É honra e signal de nobreza entre o gentio, ser bêbado e ladrão, e aquelle que mais guerras faz e rouba maior quantidades de gado e pessoas, é o maior e mais fidalgo; sendo esta a rasão de tantas e tam repetidas correrias, a que chamam guerras. Todas as pessoas nelas agrarradas sam escravisadas velhas, moças e creanças e os seus parentes as vam resgatar, ou sam vendidas ou mortas, e daqui se pode concluir o numero de escravos que tal costume deve produzir. Em quasi todos os governos pode o chefe mandar vender um dos seus filhos., ou escravos, quando carecer de pólvora, d’armas, de vestidos, etc.., e assim daqui vem ainda o augmento do numero de escravos.

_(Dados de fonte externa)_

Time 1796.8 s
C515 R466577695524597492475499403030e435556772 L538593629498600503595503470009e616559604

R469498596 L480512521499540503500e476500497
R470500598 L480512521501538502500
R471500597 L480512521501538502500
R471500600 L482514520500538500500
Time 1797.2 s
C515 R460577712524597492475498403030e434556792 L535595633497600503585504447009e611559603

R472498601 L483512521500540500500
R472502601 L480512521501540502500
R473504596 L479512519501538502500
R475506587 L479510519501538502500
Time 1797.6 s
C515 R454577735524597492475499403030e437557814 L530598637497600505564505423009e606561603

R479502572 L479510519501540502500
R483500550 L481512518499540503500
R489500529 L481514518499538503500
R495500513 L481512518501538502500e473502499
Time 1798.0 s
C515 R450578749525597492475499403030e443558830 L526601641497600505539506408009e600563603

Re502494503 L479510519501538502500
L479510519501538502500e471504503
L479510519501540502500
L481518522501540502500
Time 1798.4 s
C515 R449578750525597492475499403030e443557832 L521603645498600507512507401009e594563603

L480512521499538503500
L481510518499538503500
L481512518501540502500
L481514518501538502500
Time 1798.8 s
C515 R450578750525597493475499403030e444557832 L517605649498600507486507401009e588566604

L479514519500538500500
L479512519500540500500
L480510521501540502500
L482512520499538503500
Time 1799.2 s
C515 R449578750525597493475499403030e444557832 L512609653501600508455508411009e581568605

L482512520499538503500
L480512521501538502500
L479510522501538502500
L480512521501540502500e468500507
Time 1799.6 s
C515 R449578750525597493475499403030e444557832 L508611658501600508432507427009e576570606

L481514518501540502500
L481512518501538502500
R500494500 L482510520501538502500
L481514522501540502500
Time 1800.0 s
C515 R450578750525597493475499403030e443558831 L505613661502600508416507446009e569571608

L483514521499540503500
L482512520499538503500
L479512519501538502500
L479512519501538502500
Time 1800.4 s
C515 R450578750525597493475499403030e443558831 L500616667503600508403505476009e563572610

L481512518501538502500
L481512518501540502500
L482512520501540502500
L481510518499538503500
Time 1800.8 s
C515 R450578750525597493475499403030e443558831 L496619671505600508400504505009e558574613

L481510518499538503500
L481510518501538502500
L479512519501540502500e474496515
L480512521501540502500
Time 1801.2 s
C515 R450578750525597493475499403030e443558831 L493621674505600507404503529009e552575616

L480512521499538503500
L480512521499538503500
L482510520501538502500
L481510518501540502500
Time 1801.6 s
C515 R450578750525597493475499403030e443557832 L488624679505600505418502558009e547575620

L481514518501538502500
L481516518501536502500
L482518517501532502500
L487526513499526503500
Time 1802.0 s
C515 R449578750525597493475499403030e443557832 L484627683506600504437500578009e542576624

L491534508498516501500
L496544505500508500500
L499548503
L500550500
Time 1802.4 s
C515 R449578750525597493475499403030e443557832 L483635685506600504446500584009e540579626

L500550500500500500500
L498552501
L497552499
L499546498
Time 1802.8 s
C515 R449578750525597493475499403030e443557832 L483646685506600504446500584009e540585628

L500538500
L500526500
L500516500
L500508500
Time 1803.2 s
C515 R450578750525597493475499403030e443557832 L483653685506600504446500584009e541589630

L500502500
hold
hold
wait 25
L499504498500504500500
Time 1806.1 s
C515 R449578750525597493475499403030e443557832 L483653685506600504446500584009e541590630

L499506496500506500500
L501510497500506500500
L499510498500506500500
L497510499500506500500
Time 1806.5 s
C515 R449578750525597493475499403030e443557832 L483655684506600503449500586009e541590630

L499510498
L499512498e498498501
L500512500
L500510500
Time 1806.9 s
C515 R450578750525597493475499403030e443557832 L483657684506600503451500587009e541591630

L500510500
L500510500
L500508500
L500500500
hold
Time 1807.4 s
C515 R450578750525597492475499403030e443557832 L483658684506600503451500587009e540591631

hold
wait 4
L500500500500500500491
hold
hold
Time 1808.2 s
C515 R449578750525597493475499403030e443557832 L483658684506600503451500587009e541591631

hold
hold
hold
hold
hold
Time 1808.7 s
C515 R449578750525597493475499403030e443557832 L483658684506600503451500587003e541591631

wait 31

Os pretos, segundo os seus uzos, não devem trabalhar na cultura nem nos serviços domésticos: sam as pretas: A profissão deles é caçar, pescar e carregar. Se um preto, por exemplo, tiver sua mulher doente, e for buscar uma cabaça d’agua, ou um feixe de lenha, comete maior crime e paga maior multa, do que se matasse outro preto.

Quem percorre os sertões, e com os olhos de investigação observa o que se passa entre o gentio, logo vê que nenhuma necessidade sofrem os pretos; porque as pretas sam os que cultivam, fazem a comida, preparam as bebidas, e ate o cachimbo com o tabaco para os pretos fumarem: tem estes, quasi todos, mais ou menos cabeças de gado, e basta o couro de um boi para vestir mais de uma dúzia. Uma correa na cintura, com um palmo de couro que lhes cubra as partes pudendas, e outro palmo que cubra por detrás, eis um preto vestido de ponto em branco.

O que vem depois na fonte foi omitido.